Abstract

Infection is the main complication of external ventricular drainage (EVD). This retrospective study assessed the relationships between EVD duration, antibiotics and cerebrospinal fluid (CSF) infection. From January 1990 to December 1991, 53 neurosurgical patients, aged 7–76 years, a simplified acute physiological score (SAPS) of 1–20 and having a total of 64 EVD, were included in this study. CSF withdrawn from the drain was collected daily for bacteriological, biochemical and cytological analysis, until the EVD removal. CSF colonization was defined by a positive direct examination or a positive culture of CSF, in the absence of biochemical and cytological abnormalities. CSF drain infection was defined by a low glucose concentration or leucocytosis without blood contamination. However the results of bacteriological analysis were modified by the antibiotics.

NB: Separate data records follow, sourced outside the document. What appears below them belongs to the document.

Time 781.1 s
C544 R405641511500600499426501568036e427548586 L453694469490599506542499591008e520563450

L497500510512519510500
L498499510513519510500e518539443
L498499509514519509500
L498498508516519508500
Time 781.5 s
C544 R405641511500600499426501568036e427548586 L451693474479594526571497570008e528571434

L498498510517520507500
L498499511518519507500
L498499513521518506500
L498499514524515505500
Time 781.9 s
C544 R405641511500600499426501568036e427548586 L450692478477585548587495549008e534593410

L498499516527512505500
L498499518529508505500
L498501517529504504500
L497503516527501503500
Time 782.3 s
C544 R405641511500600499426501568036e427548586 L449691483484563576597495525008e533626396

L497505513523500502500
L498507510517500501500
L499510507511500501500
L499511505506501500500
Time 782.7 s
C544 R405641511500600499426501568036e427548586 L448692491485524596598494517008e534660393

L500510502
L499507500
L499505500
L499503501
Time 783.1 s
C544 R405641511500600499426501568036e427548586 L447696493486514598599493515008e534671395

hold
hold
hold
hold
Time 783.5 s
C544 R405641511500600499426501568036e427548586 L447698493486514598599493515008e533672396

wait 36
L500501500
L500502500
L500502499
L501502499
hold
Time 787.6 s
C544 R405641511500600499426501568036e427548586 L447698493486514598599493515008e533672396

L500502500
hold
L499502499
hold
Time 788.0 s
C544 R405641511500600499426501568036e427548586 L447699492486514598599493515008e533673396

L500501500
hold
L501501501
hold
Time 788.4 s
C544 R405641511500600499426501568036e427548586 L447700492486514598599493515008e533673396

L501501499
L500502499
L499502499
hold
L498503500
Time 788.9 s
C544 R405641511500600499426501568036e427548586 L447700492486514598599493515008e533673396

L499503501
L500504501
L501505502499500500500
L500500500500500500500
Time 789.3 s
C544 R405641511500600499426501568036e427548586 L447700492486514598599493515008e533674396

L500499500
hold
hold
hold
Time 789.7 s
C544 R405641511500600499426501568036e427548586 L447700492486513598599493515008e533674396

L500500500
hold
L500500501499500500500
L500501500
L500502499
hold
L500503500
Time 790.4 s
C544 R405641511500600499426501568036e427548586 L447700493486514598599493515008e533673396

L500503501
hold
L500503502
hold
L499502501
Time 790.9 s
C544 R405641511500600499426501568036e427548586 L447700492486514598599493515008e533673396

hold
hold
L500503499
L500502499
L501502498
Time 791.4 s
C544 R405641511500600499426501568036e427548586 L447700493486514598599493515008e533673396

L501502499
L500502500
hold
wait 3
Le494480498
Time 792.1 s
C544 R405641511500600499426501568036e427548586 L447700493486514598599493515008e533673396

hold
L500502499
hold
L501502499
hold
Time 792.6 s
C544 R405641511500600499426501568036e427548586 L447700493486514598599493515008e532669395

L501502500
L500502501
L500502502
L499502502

The group of non infected patients and the group of those with an infected or a colonized drain were comparable with regard to underlying neurosurgical diseases, age, SAPS, Glasgow coma scale and delay between hospital admission and day of drain insertion and antibiotic administration. The EVD duration was significantly longer in infected EVD and colonized EVD. Staphylococci were the most frequently recognized bacteria and coagulase-negative staphylococci predominated in CSF of colonized EVD. In five patients, antibiotics were unable to cure a meningitis. Their leucocyte count was increased. The glucose concentration was low, but the culture, remained negative. It is concluded that duration and rate of EVD influence more the incidence of infections than the systemic administration of antibiotics.